Friday, August 19, 2005

Liberal Lighthouse: 9/11/2005 -- Where's Osama? - Michael Tomasky has a powerful piece [subscription required] in the September 2005 print issue of The American Prospect (Vol. 16, No. 9) as we approach the 4th Anniversary of the terrorist attacks on the WTC and the Pentagon. For those of you who won't be able to access the full article, here are some of its best parts, starting with its opening paragraphs:

This September 11 will mark the fourth anniversary of the terrorist attacks on the United States. The media will focus on the ceremonies at the former World Trade Center site, the Pentagon, and other cities and towns around the country that will honor the dead. The Bush administration, meanwhile, will do its best to remind Americans that today’s George W. Bush -- except for the Watergate-era Richard Nixon, the most unpopular two-term president, at this point in his tenure, since scienti?c polling began in the 1940s -- is the same man who led the country through tragedy.

In truth, the anniversary should be the occasion for a thoroughgoing discussion of how America has combated terrorism in the last four years. And on that front, even the disaster Bush has created in Iraq takes a back seat to one overwhelming fact: By the time night falls on September 11, Osama bin Laden will have been at large for 1,461 days.

America vanquished world fascism in less time: We obtained Germany’s surrender in 1,243 days, Japan’s in 1,365. Even the third Punic War, in which Carthage was burned to the ground and emptied of citizens who were taken en masse into Roman slavery, lasted around 1,100 days (and troops needed a little longer to get into position back in 149 B.C.).
Five paragraphs later, Tomasky notes in discussing the Bush Administration's rush to war in Iraq and its abandonment of the hunt for Osama in Afghanistan/Pakistan:
Whatever the apologists say, the truth is simple: The administration held back troops from Afghanistan so that it could send 150,000 to Iraq. That, and nothing else, is the reason bin Laden is still at large.
Then, Tomasky ends his piece by imagining how the right-wing would be reacting to a Gore Presidency with Osama still at large under the exact same conditions and levies a parallel and fully justified condemnation of Bush:
But listen closely to the silence: Outside of magazines like this one and a handful of liberal Web sites, the subject is rarely discussed.

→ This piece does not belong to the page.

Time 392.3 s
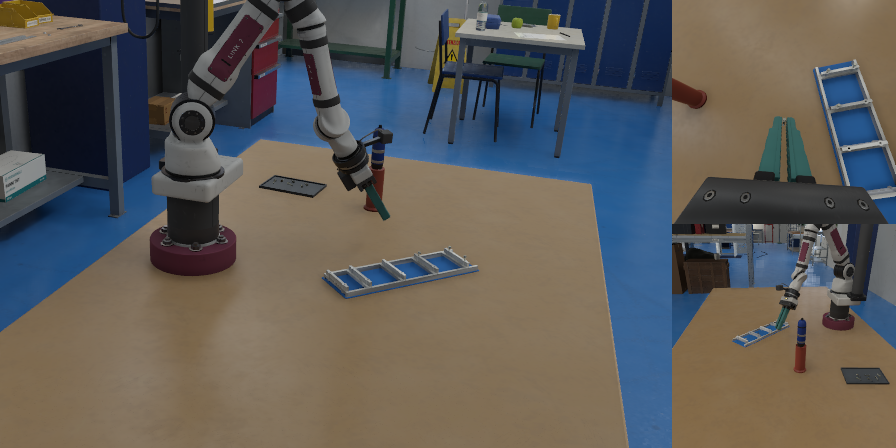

Just imagine bin Laden having been at large this long in President Al Gore’s administration. In fact, it’s impossible to imagine, because President Gore, under such circumstances, wouldn’t have lasted this long. You probably didn’t know, until you read this column, the number of days bin Laden has been at large. But I assure you that if Gore had been president, you and every American would have known, because the right would have seen to it that you knew, asking every day, “Where’s Osama?” If Gore hadn’t been impeached, it’s doubtful he’d have survived a re-election campaign, with Americans aghast at how weak and immoral a president had to be to permit those 2,700 deaths to go unavenged this long.

To be sure, the difference is partly a Democratic failure -- they’re afraid of the right-wing noise machine, pure and simple. That’s a failure of nerve, and it’s an appalling one.

But the moral failure belongs to Bush and his subordinates and their amen chorus of slatternly propagandists and so-called intellectuals, who made great political advantage of 9-11 but spit on the grieving families by pretending that there is no imperative in seeing justice done for their losses. They may be able to control the dialogue, but they can’t control the facts -- and the facts condemn them all.
Let's remember this come 9/11/2005. Thanks, Michael Tomasky, for keeping the light shining on this obvious and sobering truth.

1 comment:

Schroeder said...

In the three years since 9-11, the Administration has yet to arrive at a clear definition of the enemy or the aim in the War on Terrorism; to date, American policy has combined ambitious public statements with ambiguity on critical particulars. Heretofore, the costs of pursuing such ambitious but ill-defined goals have been high but tolerable. The ongoing insurgency in Iraq, however, is increasing the costs of grand strategic ambiguity to the point where fundamental choices can no longer be deferred.

From an Army War College paper published earlier this year.

So it isn't just crybaby liberals and mothers who lost sons complaining about the failure of this president to vindicate in a measured and directed way the murders of 9/11.